Chers lecteurs, chères lectrices, permettez-nous, par cette brève appendice, de ne pas bêtement éluder les dernières perles de cette année révolue. Accordez-nous un court instant pour reprendre notre souffle avant de nous jeter, toutes canines dehors, sur cette nouvelle année. Permettez-nous ainsi de vous parler d’une sortie passée inaperçue, tue à la faveur de la clameur des tops et autres charts, noyée sous les flots vermillon et parasités de la fin d’année.

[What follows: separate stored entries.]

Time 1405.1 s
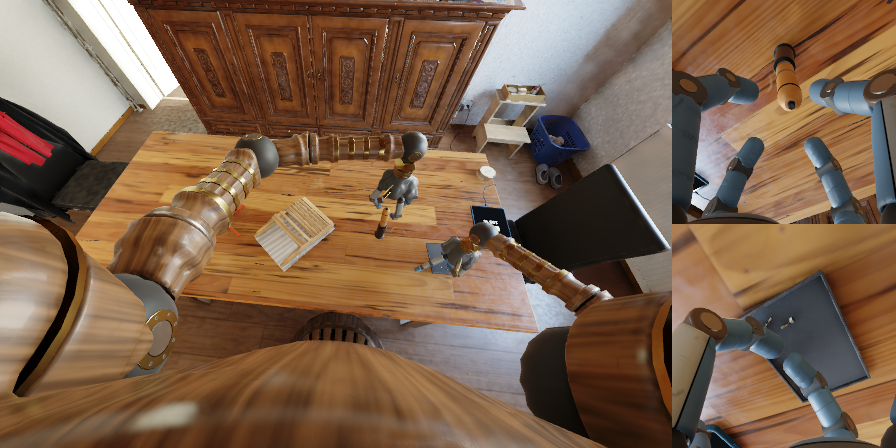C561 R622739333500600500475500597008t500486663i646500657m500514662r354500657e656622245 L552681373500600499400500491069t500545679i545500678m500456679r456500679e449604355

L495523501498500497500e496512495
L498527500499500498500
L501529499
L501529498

Sorti sur le label Slovaque Proto-Sites, A-Sites se présente sous la forme d’un split album, format peu en vogue à l’heure actuelle mais qui se révèle pourtant tout à fait pertinent lorsqu’il permet, comme c’est le cas ici, de faire se côtoyer deux univers complémentaires dans un jeu de synergies sonores et asymétries axiales des plus appréciables. Cet exercice exige cependant que l’on apporte un soin minutieux au choix des artistes et styles. Dans la configuration présente, viennent se tutoyer l’Ambient cosmique de l’artiste slovaque Casi Cada Minuto et l’Expé House hexagonale du hongrois Imre Kiss.

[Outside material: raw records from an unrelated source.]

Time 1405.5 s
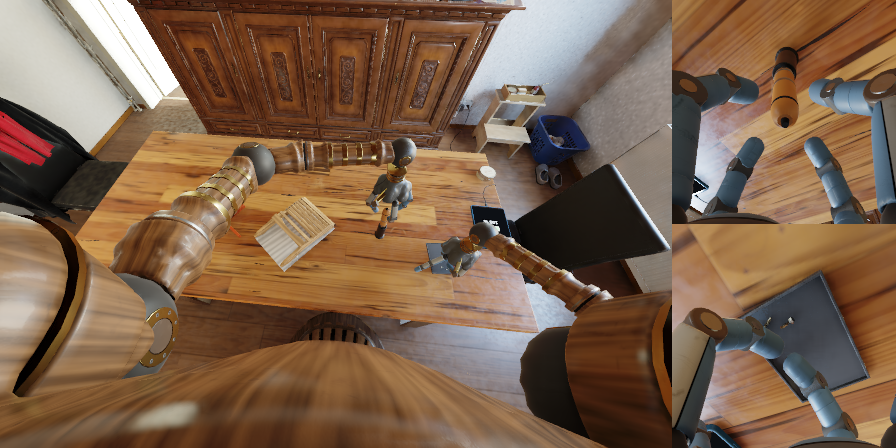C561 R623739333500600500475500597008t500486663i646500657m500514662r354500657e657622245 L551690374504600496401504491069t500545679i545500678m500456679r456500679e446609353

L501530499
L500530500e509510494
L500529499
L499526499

Le premier est un compositeur de musique expérimentale et auteur de l’excellent In White Rooms, série de dripping en apesanteur sortie en 2012 sur Exitab. Le second est un de ces trésors bien gardés, un de ces artisans de l’ombre, talents taciturnes dont les productions n’ont besoin d’aucun discours pour convaincre. Qu’elles soient agrémentées de murmures réarticulés, d’échos sylvestres ou d’empâtements longilignes, les productions d’Imre Kiss laissent rarement indifférent, à l’instar de l’étourdissant Midnight Wave sorti sur Farbwechsel – label dont on vous avait parlé ici notamment – ou encore du très complet Raw Energy sur Lobster Theremin. Permettez donc que nous nous penchions de plus près sur cet alléchant diptyque.
Le premier volet de l’album est constitué de trois tracks Ambient / Drone spatiales adroitement nuancées. Celles-ci sont globalement marquées par l’usage de synthétiseurs old school et de sonorités Kosmische nostalgiques – cf. les transmissions satellitaires de Intonarumori. Parmi ces trois productions de qualité, notons en particulier la beauté singulière d’In Vain, lente trainée Drone, météore éblouissant, naissance et mort d’un éclat lacrymal sur le seuil de la Troposphère.
Le second volet laisse place à la fougue de jeune hongrois, à son talent d’expérimentateur sur House. Imre Kiss affine ici son empreinte, pieds et mains plongés dans un cambouis tenace, les yeux enfumés, rivés sur la voute – cf. Untitled (XLB). 3 tracks, autant de halos et signaux lumineux nimbés d’une brume épaisse, Imre Kiss se plait à brouiller ses esquisses, à les envelopper d’un écrin de textures lo-fi et le fait avec classe. Une fois de plus, le budapestois se saisit de notre oreille, scalpel en main experte, pour y ciseler d’imparables développements mélodiques. En témoigne l’insondable cavalcade Urizen – en duo avec son compatriote et autre surdoué S Olbricht –, plongée contrainte vers le cœur de l’abime entre tachycardie et noirceur océane, nous nous laissons sombrer, entrainés par un leste dont nous ne pouvons nous défaire. Leçon de style.
L’habileté de ce split EP réside bien évidemment dans la beauté troublante des productions proposées mais aussi dans le contraste des tracks mises en parallèle; ce même contraste qui s’atténuera au fil des écoutes pour, in fine, laisser place à une vaste fresque, narration mouvante, ponctuée de péripéties, récit partitionné et pourtant unique dans lequel ne saurait subsister l’ennui. Une sortie qui offre par la même occasion un bel aperçu de la richesse de l’underground oriental et de l’éclosion de talents particulièrement prometteurs en Europe de l’Est.
PS : L’album s’est vu offrir un somptueux pressage sur vinyle rouge transparent. Avis aux amateurs et collectionneurs, ne trainez pas, l’objet est déjà presque sold out.